In practice, there is usually some need for an exception for "big breaking changes" where a second version has to be made available during a migration window. Applications are switched over one-at-a-time, then finally the old version is removed.
- Updates are a big deal, since changing an external dependency version will immediately make all applications in the workspace pick up the change. This can only work when applications have decent automated test coverage. This is a cultural change from multi-repo, because the engineer who does the upgrade is now responsible for any fixes needed across the whole workspace. At the organization-level, this is a feature: you get a better economy of scale if only one engineer needs to learn the details of the upgrade, and other teams get the benefits for free. At the team-level this is a bug, because it takes longer for this engineer to do the upgrade than it would have in a multi-repo.

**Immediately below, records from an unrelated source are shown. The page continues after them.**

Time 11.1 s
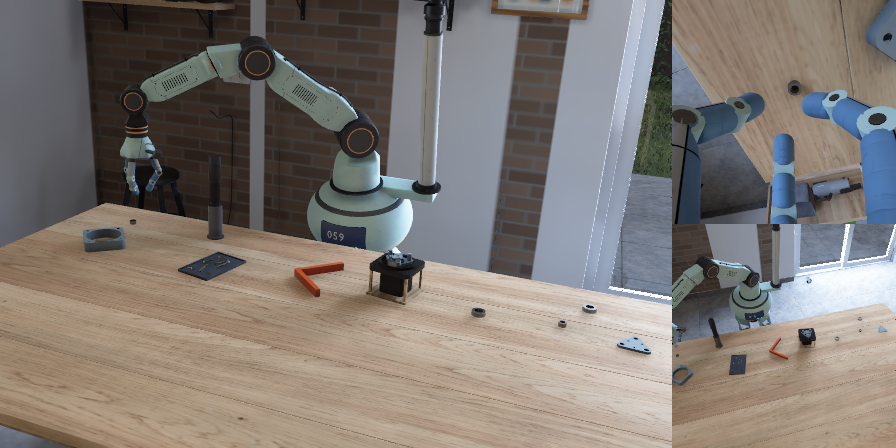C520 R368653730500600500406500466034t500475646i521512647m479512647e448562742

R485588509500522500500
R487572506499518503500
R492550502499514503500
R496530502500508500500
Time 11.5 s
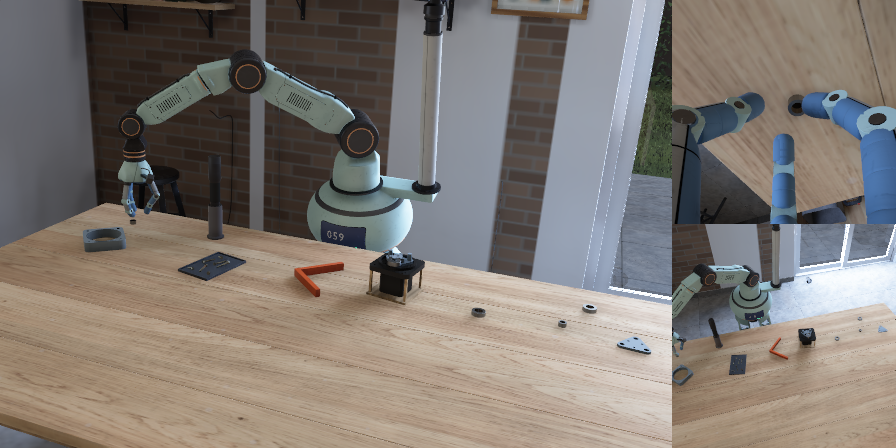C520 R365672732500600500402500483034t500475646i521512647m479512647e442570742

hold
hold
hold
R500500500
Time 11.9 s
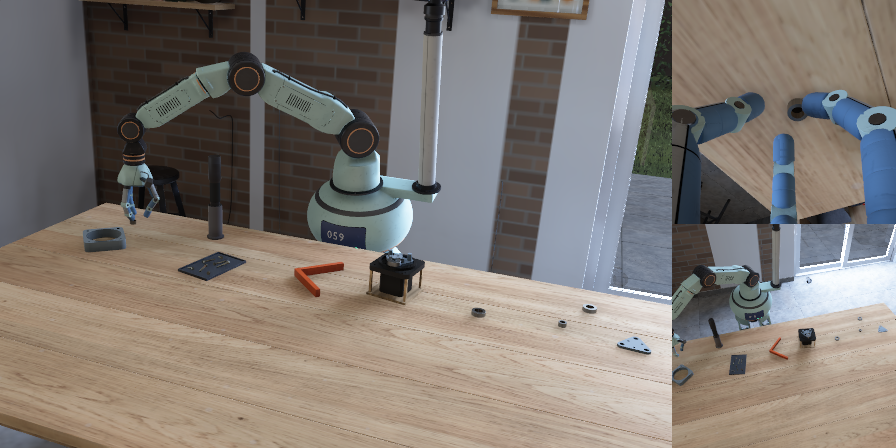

- Aligning dependencies is a first migration step. We've written one-off tools to walk a multi-repo and find the greatest-common version (Go uses MVS and you can take a similar approach). Then you do pre-factoring steps to change application dependency versions to match the single version policy and roll out the application. If the change sticks, then you've reduced the mismatch. When the mismatch goes to zero, you can drop the separate transitive dependency closure for that application.
- Solving constraints gets harder. In a huge repository, in theory it's not possible to have a single version file that includes many external libraries because they don't have any version of a common dependency that satisfies both. In practice, we've always found that it's possible in a medium-sized repository to wiggle the situation loose, though sometimes it does require getting a fix upstream in some library to relax their constraint. (Like when they have meaningless upper-bound constraints)
A couple versions policy
This is a useful middle ground. There is still a governance group preventing divergence ("you cannot make a new
requirements.txt file until you make your case to us of why you need it").
- Disjoint dependency graphs: this approach works best when there are truly disjoint graphs, meaning that applications in subgraph A don't depend on any of the libraries in subgraph B, and they don't share any external dependencies either. In this case you won't run into any of the version skew bugs from the "many-versions policy".
- External hosted runtimes can force you into this approach. For example you may deploy code to an external service like a Cloud Lambda or a Snowflake data warehouse. They may constrain the language version or version of a library that you must use. This extra constraint can make your "single version" policy unsolvable.